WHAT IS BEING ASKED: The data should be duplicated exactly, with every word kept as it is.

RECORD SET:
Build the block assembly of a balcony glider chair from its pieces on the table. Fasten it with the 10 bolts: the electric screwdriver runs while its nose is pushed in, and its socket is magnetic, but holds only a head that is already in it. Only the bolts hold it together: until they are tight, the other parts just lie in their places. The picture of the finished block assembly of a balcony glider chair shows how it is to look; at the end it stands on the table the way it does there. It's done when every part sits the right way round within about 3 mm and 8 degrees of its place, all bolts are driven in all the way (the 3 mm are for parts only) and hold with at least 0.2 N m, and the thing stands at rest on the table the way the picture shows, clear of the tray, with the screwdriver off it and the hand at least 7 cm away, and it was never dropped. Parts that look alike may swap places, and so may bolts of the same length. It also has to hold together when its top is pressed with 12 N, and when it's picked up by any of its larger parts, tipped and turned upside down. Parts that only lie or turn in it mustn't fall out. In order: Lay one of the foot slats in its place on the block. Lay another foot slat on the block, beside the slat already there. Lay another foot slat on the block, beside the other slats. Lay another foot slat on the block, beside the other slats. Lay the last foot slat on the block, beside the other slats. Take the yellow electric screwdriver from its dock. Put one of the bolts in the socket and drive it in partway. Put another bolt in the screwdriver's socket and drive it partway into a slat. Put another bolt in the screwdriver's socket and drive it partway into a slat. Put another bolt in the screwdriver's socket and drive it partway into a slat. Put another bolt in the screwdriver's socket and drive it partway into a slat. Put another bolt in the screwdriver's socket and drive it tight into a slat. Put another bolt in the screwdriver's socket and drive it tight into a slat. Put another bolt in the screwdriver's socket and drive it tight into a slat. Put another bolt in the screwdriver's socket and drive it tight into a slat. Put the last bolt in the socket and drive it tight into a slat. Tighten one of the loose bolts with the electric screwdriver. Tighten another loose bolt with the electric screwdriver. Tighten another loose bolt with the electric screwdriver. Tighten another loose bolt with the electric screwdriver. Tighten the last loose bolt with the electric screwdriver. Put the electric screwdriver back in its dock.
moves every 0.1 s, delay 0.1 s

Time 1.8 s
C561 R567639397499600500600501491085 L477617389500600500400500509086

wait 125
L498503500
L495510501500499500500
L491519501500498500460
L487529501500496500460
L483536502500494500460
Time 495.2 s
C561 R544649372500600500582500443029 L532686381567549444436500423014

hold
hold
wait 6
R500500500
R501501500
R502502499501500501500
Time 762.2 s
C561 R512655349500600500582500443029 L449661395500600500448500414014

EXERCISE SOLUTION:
Build the block assembly of a balcony glider chair from its pieces on the table. Fasten it with the 10 bolts: the electric screwdriver runs while its nose is pushed in, and its socket is magnetic, but holds only a head that is already in it. Only the bolts hold it together: until they are tight, the other parts just lie in their places. The picture of the finished block assembly of a balcony glider chair shows how it is to look; at the end it stands on the table the way it does there. It's done when every part sits the right way round within about 3 mm and 8 degrees of its place, all bolts are driven in all the way (the 3 mm are for parts only) and hold with at least 0.2 N m, and the thing stands at rest on the table the way the picture shows, clear of the tray, with the screwdriver off it and the hand at least 7 cm away, and it was never dropped. Parts that look alike may swap places, and so may bolts of the same length. It also has to hold together when its top is pressed with 12 N, and when it's picked up by any of its larger parts, tipped and turned upside down. Parts that only lie or turn in it mustn't fall out. In order: Lay one of the foot slats in its place on the block. Lay another foot slat on the block, beside the slat already there. Lay another foot slat on the block, beside the other slats. Lay another foot slat on the block, beside the other slats. Lay the last foot slat on the block, beside the other slats. Take the yellow electric screwdriver from its dock. Put one of the bolts in the socket and drive it in partway. Put another bolt in the screwdriver's socket and drive it partway into a slat. Put another bolt in the screwdriver's socket and drive it partway into a slat. Put another bolt in the screwdriver's socket and drive it partway into a slat. Put another bolt in the screwdriver's socket and drive it partway into a slat. Put another bolt in the screwdriver's socket and drive it tight into a slat. Put another bolt in the screwdriver's socket and drive it tight into a slat. Put another bolt in the screwdriver's socket and drive it tight into a slat. Put another bolt in the screwdriver's socket and drive it tight into a slat. Put the last bolt in the socket and drive it tight into a slat. Tighten one of the loose bolts with the electric screwdriver. Tighten another loose bolt with the electric screwdriver. Tighten another loose bolt with the electric screwdriver. Tighten another loose bolt with the electric screwdriver. Tighten the last loose bolt with the electric screwdriver. Put the electric screwdriver back in its dock.
moves every 0.1 s, delay 0.1 s

Time 1.8 s
C561 R567639397499600500600501491085 L477617389500600500400500509086

wait 125
L498503500
L495510501500499500500
L491519501500498500460
L487529501500496500460
L483536502500494500460
Time 495.2 s
C561 R544649372500600500582500443029 L532686381567549444436500423014

hold
hold
wait 6
R500500500
R501501500
R502502499501500501500
Time 762.2 s
C561 R512655349500600500582500443029 L449661395500600500448500414014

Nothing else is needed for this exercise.